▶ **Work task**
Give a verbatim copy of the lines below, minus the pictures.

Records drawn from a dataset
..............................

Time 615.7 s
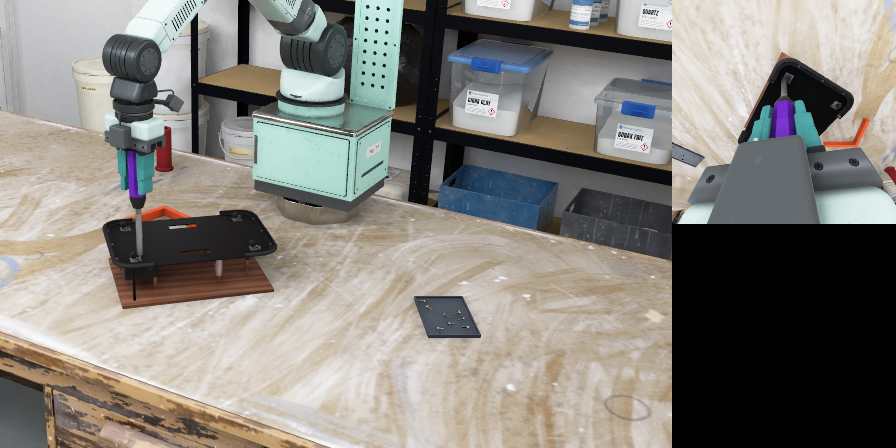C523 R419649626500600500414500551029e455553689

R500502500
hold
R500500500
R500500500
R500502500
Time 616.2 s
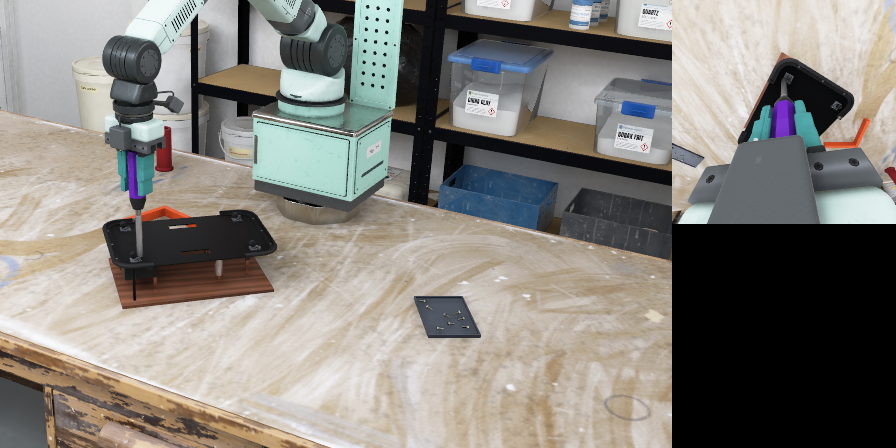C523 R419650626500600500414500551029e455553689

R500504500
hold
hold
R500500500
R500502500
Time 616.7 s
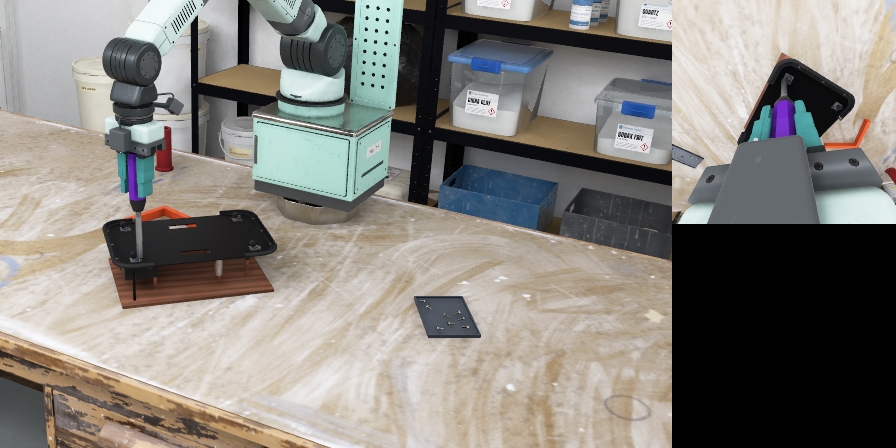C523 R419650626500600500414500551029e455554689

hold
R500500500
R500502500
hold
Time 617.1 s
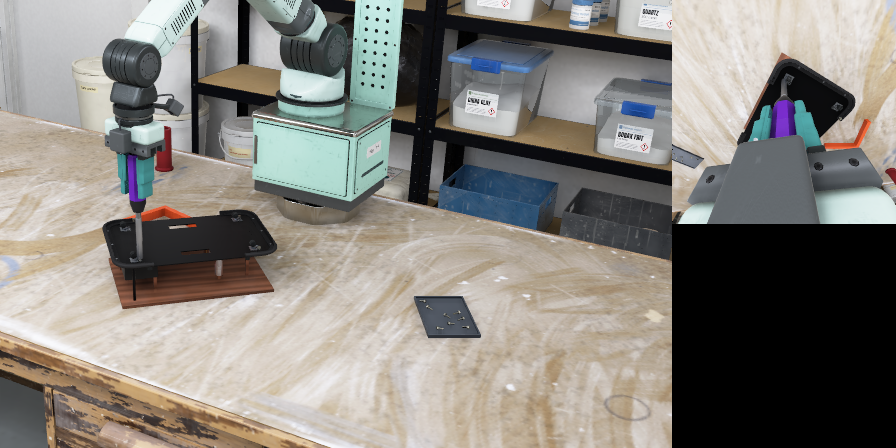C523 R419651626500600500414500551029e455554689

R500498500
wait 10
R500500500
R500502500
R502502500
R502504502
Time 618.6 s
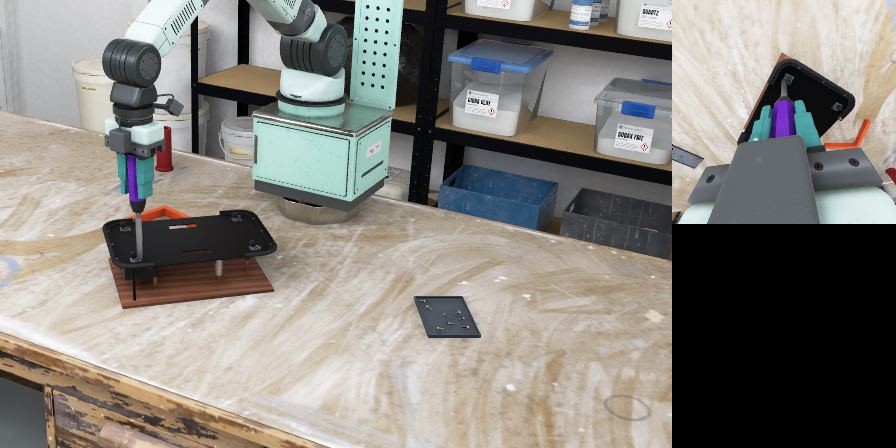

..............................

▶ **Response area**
Time 615.7 s
C523 R419649626500600500414500551029e455553689

R500502500
hold
R500500500
R500500500
R500502500
Time 616.2 s
C523 R419650626500600500414500551029e455553689

R500504500
hold
hold
R500500500
R500502500
Time 616.7 s
C523 R419650626500600500414500551029e455554689

hold
R500500500
R500502500
hold
Time 617.1 s
C523 R419651626500600500414500551029e455554689

R500498500
wait 10
R500500500
R500502500
R502502500
R502504502
Time 618.6 s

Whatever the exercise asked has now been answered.